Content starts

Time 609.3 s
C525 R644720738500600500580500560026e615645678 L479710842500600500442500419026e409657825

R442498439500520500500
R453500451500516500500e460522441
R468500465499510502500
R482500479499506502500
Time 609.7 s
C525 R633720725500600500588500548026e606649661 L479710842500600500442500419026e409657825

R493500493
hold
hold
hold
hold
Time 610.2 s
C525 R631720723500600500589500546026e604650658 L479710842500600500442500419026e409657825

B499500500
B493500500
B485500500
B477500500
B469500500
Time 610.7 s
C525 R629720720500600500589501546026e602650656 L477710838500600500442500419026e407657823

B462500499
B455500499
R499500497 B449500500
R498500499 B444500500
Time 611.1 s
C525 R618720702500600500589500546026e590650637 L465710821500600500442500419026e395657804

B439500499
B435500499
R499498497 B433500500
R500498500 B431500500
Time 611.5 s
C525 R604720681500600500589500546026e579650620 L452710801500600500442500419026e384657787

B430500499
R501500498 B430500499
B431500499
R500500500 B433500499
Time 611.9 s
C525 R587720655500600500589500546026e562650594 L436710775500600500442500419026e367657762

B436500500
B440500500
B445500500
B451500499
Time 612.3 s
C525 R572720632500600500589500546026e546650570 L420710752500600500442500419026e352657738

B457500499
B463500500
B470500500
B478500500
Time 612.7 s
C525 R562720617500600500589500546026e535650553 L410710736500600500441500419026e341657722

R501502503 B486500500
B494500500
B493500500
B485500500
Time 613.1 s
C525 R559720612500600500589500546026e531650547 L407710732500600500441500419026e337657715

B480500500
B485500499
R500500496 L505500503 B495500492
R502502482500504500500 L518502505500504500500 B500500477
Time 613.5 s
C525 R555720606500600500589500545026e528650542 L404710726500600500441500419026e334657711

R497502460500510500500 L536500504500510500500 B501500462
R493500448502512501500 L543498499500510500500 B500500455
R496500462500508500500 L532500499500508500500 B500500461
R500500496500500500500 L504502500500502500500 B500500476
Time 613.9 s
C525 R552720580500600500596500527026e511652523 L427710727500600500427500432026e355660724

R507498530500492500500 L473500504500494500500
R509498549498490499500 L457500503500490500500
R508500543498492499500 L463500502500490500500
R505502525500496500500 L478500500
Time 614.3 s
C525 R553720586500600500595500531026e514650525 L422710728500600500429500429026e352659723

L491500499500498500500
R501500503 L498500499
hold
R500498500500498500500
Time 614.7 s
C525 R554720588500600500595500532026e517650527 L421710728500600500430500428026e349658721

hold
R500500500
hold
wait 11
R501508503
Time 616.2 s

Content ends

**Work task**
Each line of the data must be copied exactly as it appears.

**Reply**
Time 609.3 s
C525 R644720738500600500580500560026e615645678 L479710842500600500442500419026e409657825

R442498439500520500500
R453500451500516500500e460522441
R468500465499510502500
R482500479499506502500
Time 609.7 s
C525 R633720725500600500588500548026e606649661 L479710842500600500442500419026e409657825

R493500493
hold
hold
hold
hold
Time 610.2 s
C525 R631720723500600500589500546026e604650658 L479710842500600500442500419026e409657825

B499500500
B493500500
B485500500
B477500500
B469500500
Time 610.7 s
C525 R629720720500600500589501546026e602650656 L477710838500600500442500419026e407657823

B462500499
B455500499
R499500497 B449500500
R498500499 B444500500
Time 611.1 s
C525 R618720702500600500589500546026e590650637 L465710821500600500442500419026e395657804

B439500499
B435500499
R499498497 B433500500
R500498500 B431500500
Time 611.5 s
C525 R604720681500600500589500546026e579650620 L452710801500600500442500419026e384657787

B430500499
R501500498 B430500499
B431500499
R500500500 B433500499
Time 611.9 s
C525 R587720655500600500589500546026e562650594 L436710775500600500442500419026e367657762

B436500500
B440500500
B445500500
B451500499
Time 612.3 s
C525 R572720632500600500589500546026e546650570 L420710752500600500442500419026e352657738

B457500499
B463500500
B470500500
B478500500
Time 612.7 s
C525 R562720617500600500589500546026e535650553 L410710736500600500441500419026e341657722

R501502503 B486500500
B494500500
B493500500
B485500500
Time 613.1 s
C525 R559720612500600500589500546026e531650547 L407710732500600500441500419026e337657715

B480500500
B485500499
R500500496 L505500503 B495500492
R502502482500504500500 L518502505500504500500 B500500477
Time 613.5 s
C525 R555720606500600500589500545026e528650542 L404710726500600500441500419026e334657711

R497502460500510500500 L536500504500510500500 B501500462
R493500448502512501500 L543498499500510500500 B500500455
R496500462500508500500 L532500499500508500500 B500500461
R500500496500500500500 L504502500500502500500 B500500476
Time 613.9 s
C525 R552720580500600500596500527026e511652523 L427710727500600500427500432026e355660724

R507498530500492500500 L473500504500494500500
R509498549498490499500 L457500503500490500500
R508500543498492499500 L463500502500490500500
R505502525500496500500 L478500500
Time 614.3 s
C525 R553720586500600500595500531026e514650525 L422710728500600500429500429026e352659723

L491500499500498500500
R501500503 L498500499
hold
R500498500500498500500
Time 614.7 s
C525 R554720588500600500595500532026e517650527 L421710728500600500430500428026e349658721

hold
R500500500
hold
wait 11
R501508503
Time 616.2 s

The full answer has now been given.